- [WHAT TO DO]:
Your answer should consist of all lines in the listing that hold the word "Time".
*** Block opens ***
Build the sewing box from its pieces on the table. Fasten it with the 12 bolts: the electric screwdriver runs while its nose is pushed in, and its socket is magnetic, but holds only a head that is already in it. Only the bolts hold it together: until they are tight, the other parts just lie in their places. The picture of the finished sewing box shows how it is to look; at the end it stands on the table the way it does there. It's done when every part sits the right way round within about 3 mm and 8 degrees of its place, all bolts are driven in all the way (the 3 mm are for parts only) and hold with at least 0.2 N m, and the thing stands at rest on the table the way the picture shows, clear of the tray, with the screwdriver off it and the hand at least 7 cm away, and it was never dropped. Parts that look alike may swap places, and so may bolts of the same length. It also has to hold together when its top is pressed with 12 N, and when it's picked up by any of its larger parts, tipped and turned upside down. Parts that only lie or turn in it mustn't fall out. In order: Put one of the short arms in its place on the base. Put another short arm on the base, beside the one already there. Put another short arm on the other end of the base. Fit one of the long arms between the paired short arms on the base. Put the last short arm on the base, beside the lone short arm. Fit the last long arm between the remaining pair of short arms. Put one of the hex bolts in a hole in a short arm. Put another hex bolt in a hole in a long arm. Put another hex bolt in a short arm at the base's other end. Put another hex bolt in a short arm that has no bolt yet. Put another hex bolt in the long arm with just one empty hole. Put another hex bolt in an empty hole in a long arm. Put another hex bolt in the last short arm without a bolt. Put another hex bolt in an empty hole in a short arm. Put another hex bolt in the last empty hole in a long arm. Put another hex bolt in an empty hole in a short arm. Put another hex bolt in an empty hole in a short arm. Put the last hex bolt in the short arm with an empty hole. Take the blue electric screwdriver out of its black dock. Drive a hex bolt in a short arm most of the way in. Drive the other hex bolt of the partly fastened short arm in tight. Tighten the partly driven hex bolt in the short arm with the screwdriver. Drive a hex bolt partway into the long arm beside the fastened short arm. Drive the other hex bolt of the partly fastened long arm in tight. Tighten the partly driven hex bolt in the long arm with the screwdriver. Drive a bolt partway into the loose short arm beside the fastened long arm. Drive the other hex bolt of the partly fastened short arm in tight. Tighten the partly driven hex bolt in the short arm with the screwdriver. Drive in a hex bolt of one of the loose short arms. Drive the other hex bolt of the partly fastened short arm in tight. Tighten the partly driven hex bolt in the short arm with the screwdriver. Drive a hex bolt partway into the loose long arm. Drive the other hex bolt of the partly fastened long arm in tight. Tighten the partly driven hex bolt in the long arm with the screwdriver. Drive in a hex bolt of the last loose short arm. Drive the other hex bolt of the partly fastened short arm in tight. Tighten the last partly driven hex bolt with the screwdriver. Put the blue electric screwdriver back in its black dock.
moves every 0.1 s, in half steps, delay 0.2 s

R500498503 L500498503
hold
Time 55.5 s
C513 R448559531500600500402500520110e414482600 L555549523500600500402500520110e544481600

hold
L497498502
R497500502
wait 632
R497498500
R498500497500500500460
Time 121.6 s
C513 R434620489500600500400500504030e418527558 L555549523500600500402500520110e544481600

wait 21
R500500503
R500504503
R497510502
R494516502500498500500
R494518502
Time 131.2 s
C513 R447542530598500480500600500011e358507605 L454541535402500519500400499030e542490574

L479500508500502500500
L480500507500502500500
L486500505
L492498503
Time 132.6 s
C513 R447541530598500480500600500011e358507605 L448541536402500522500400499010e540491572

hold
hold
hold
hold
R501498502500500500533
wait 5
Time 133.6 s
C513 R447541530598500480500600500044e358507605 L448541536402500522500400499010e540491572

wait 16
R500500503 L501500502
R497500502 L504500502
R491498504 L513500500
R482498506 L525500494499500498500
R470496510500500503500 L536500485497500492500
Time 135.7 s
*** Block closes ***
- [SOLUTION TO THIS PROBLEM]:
Time 55.5 s
Time 121.6 s
Time 131.2 s
Time 132.6 s
Time 133.6 s
Time 135.7 s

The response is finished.